The PI3K/AKT signaling pathway is known to promote granulosa cell proliferation [32]. However, the role of AKT in FSH-induced human granulosa cells is still not fully understood. We found that inhibition of AKT using LY294002 abrogates FSH and IGF1-mediated cell proliferation and expression of cell cycle factors. These results indicated that PI3K/AKT signaling pathway is involved in FSH-induced COV434 cells proliferation consistent with results of some previous studies using other cells [33, 34]. The PI3K/AKT signaling pathway is also associated with hormone secretion [35,36,37]. We observed that inhibition of the PI3K/AKT signaling pathway decreased E2 production. The reduction in E2 could be due to a decrease in the expression of Cyp19a1, which is the rate-limiting enzyme in controlling androgen aromatization to E2 [26]. However, inhibition of PI3K/AKT using LY294002 showed no obvious effect on the expression of Star and Cyp11a1, unlike that of IRS2 knockdown and miR-431 overexpression groups. Although LY294002 has an inhibitory effect on PI3K, it may also target additional kinases related and unrelated to the PI3K family [38].

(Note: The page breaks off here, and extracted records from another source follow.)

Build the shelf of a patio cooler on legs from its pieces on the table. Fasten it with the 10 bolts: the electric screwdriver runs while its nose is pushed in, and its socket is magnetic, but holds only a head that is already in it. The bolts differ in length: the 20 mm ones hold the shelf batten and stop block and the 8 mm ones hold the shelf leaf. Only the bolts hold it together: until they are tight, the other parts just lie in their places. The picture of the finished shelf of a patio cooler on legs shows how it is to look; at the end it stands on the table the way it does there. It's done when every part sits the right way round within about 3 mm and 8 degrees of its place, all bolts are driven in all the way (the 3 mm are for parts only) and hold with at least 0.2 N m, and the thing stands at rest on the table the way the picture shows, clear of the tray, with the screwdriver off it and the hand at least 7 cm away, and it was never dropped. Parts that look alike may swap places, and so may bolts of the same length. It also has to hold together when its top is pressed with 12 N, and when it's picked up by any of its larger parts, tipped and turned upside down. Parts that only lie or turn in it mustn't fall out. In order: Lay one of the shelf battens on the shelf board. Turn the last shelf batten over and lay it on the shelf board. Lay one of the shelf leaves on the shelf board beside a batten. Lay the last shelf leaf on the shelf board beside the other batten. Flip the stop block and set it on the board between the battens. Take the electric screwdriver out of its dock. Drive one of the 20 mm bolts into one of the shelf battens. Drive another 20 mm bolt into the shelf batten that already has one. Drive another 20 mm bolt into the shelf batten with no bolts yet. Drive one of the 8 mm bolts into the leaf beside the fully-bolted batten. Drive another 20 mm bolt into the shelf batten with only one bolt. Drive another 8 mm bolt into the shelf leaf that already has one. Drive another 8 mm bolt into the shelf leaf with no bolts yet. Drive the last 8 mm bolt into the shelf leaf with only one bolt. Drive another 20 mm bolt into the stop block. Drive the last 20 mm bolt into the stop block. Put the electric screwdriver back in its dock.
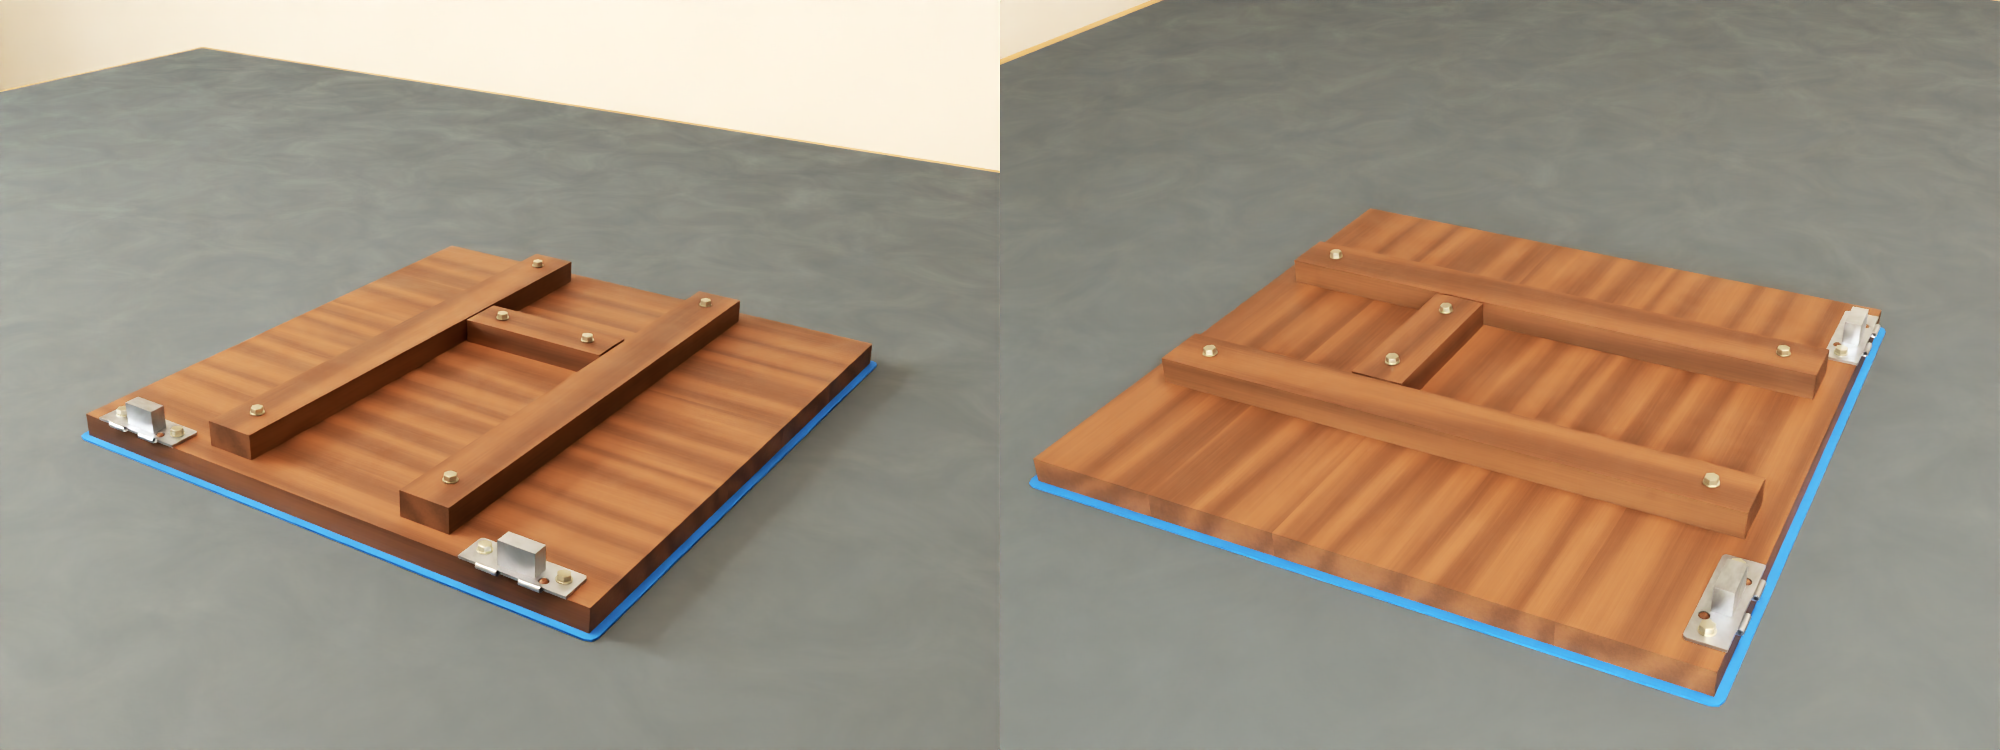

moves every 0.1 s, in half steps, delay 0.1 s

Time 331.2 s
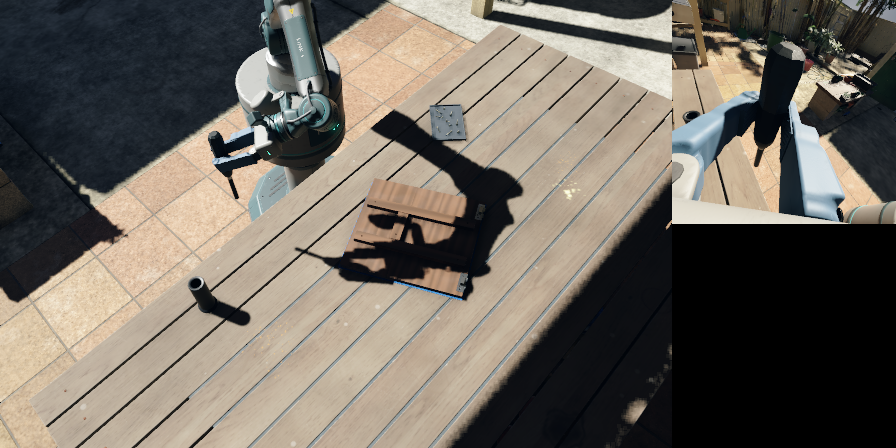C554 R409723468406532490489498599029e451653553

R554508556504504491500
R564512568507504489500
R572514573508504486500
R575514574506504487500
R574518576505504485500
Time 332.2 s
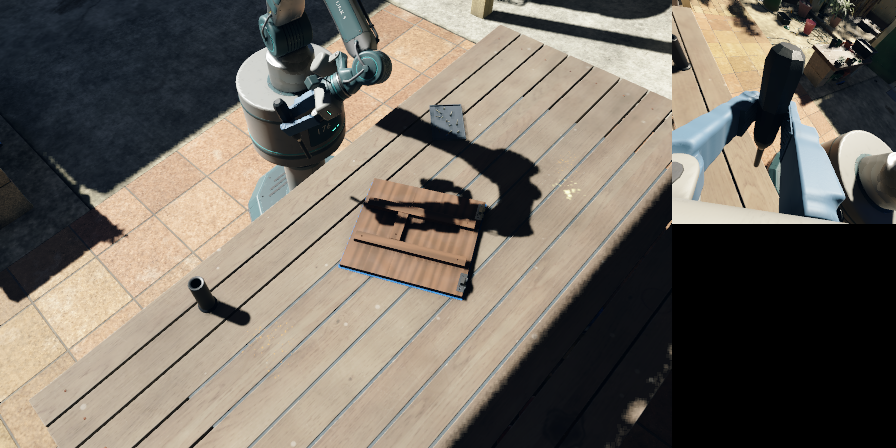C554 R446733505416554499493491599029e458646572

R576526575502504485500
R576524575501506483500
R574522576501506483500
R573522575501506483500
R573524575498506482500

We further investigated the relationship between IRS2, AKT, and miR-431 in FSH-induced cell proliferation and E2 synthesis. The data showed that IGF1-activated PI3K/AKT signaling pathway partly rescues miR-431 overexpression- and IRS2 knockdown-induced pAKT decrease, cell growth inhibition, and E2 downregulation. These results further explained that miR-431 regulates granulosa cell function through the IRS2/PI3K/AKT signaling pathways. Moreover, the results showed that IGF1 regulated IRS2 and PI3K/AKT signaling pathways but not miR-431, suggesting that IGF1 can not only activate PI3K/AKT signaling pathway but also induce IRS2 expression to affect granulosa cell function. Although IRS2 was successfully suppressed by sh-IRS2 or miR-431 lentiviral vectors, the remaining IRS2 may activate PI3K/AKT pathway by IGF1 to regulate granulosa cell function. In addition, we also found that IGF1 promoted cell proliferation and E2 synthesis together with FSH in granulosa cells as reported in previous studies in bovine [2] and mouse granulosa cells [36].

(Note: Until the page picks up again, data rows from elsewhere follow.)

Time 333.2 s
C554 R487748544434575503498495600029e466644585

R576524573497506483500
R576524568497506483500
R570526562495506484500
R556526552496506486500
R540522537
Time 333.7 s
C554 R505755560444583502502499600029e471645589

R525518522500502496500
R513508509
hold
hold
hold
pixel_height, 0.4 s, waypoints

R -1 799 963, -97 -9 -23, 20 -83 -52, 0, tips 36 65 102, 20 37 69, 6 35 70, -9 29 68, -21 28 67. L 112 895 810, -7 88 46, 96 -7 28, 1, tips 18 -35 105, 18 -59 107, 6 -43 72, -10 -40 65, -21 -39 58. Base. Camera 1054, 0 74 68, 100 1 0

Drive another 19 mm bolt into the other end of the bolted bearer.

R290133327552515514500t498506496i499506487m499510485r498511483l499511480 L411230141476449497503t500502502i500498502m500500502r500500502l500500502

In summary, the present study demonstrated that miR-431 inhibits FSH-induced granulosa cell proliferation and E2 synthesis by targeting IRS2, and this process depends on the PI3K/AKT signaling pathway (Fig. 8). A better understanding of the role of miRNAs in follicular development may provide insights into treating female infertility or designing new female nonsteroidal contraceptives.

Fig. 8.

Schematic pathway diagram summarizing the finding of the study.

Conflict of interest

The authors declare that they have no competing interests.